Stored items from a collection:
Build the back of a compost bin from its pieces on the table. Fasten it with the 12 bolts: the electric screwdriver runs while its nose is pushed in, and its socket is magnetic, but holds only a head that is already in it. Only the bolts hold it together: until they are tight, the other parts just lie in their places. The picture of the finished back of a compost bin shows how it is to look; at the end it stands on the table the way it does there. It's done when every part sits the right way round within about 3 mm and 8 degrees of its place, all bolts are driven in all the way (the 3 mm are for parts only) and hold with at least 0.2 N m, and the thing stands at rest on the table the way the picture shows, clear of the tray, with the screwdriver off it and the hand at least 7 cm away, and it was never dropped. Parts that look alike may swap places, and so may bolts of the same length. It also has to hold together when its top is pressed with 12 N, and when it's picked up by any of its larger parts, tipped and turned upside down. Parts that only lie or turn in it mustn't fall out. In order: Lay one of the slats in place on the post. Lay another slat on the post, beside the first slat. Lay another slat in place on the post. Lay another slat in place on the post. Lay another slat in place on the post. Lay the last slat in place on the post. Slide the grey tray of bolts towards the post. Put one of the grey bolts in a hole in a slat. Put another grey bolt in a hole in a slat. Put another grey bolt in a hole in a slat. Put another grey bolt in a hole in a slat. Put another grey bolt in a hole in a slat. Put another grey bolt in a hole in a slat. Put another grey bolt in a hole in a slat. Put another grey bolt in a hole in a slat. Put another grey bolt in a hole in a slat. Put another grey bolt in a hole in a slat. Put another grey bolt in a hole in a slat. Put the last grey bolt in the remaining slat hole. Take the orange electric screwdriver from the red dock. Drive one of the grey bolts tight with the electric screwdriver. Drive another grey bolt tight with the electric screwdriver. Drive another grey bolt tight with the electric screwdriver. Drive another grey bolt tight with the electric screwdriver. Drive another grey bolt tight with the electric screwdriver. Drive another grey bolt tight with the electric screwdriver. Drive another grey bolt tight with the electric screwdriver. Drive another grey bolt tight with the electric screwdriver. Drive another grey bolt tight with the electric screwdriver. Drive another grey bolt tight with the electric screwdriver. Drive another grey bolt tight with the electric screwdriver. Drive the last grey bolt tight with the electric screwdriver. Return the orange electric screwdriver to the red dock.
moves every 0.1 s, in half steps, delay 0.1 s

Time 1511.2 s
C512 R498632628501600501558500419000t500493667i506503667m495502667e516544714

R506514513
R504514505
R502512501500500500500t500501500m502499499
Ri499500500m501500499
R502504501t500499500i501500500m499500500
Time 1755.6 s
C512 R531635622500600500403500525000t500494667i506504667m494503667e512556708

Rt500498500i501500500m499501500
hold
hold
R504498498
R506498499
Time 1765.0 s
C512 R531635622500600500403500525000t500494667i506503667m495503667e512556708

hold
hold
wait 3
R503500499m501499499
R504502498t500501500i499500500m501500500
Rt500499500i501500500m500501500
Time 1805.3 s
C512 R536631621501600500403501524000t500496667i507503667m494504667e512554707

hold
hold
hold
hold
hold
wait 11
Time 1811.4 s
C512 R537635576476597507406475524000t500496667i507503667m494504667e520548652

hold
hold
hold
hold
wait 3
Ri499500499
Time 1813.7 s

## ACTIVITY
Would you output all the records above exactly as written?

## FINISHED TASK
Build the back of a compost bin from its pieces on the table. Fasten it with the 12 bolts: the electric screwdriver runs while its nose is pushed in, and its socket is magnetic, but holds only a head that is already in it. Only the bolts hold it together: until they are tight, the other parts just lie in their places. The picture of the finished back of a compost bin shows how it is to look; at the end it stands on the table the way it does there. It's done when every part sits the right way round within about 3 mm and 8 degrees of its place, all bolts are driven in all the way (the 3 mm are for parts only) and hold with at least 0.2 N m, and the thing stands at rest on the table the way the picture shows, clear of the tray, with the screwdriver off it and the hand at least 7 cm away, and it was never dropped. Parts that look alike may swap places, and so may bolts of the same length. It also has to hold together when its top is pressed with 12 N, and when it's picked up by any of its larger parts, tipped and turned upside down. Parts that only lie or turn in it mustn't fall out. In order: Lay one of the slats in place on the post. Lay another slat on the post, beside the first slat. Lay another slat in place on the post. Lay another slat in place on the post. Lay another slat in place on the post. Lay the last slat in place on the post. Slide the grey tray of bolts towards the post. Put one of the grey bolts in a hole in a slat. Put another grey bolt in a hole in a slat. Put another grey bolt in a hole in a slat. Put another grey bolt in a hole in a slat. Put another grey bolt in a hole in a slat. Put another grey bolt in a hole in a slat. Put another grey bolt in a hole in a slat. Put another grey bolt in a hole in a slat. Put another grey bolt in a hole in a slat. Put another grey bolt in a hole in a slat. Put another grey bolt in a hole in a slat. Put the last grey bolt in the remaining slat hole. Take the orange electric screwdriver from the red dock. Drive one of the grey bolts tight with the electric screwdriver. Drive another grey bolt tight with the electric screwdriver. Drive another grey bolt tight with the electric screwdriver. Drive another grey bolt tight with the electric screwdriver. Drive another grey bolt tight with the electric screwdriver. Drive another grey bolt tight with the electric screwdriver. Drive another grey bolt tight with the electric screwdriver. Drive another grey bolt tight with the electric screwdriver. Drive another grey bolt tight with the electric screwdriver. Drive another grey bolt tight with the electric screwdriver. Drive another grey bolt tight with the electric screwdriver. Drive the last grey bolt tight with the electric screwdriver. Return the orange electric screwdriver to the red dock.
moves every 0.1 s, in half steps, delay 0.1 s

Time 1511.2 s
C512 R498632628501600501558500419000t500493667i506503667m495502667e516544714

R506514513
R504514505
R502512501500500500500t500501500m502499499
Ri499500500m501500499
R502504501t500499500i501500500m499500500
Time 1755.6 s
C512 R531635622500600500403500525000t500494667i506504667m494503667e512556708

Rt500498500i501500500m499501500
hold
hold
R504498498
R506498499
Time 1765.0 s
C512 R531635622500600500403500525000t500494667i506503667m495503667e512556708

hold
hold
wait 3
R503500499m501499499
R504502498t500501500i499500500m501500500
Rt500499500i501500500m500501500
Time 1805.3 s
C512 R536631621501600500403501524000t500496667i507503667m494504667e512554707

hold
hold
hold
hold
hold
wait 11
Time 1811.4 s
C512 R537635576476597507406475524000t500496667i507503667m494504667e520548652

hold
hold
hold
hold
wait 3
Ri499500499
Time 1813.7 s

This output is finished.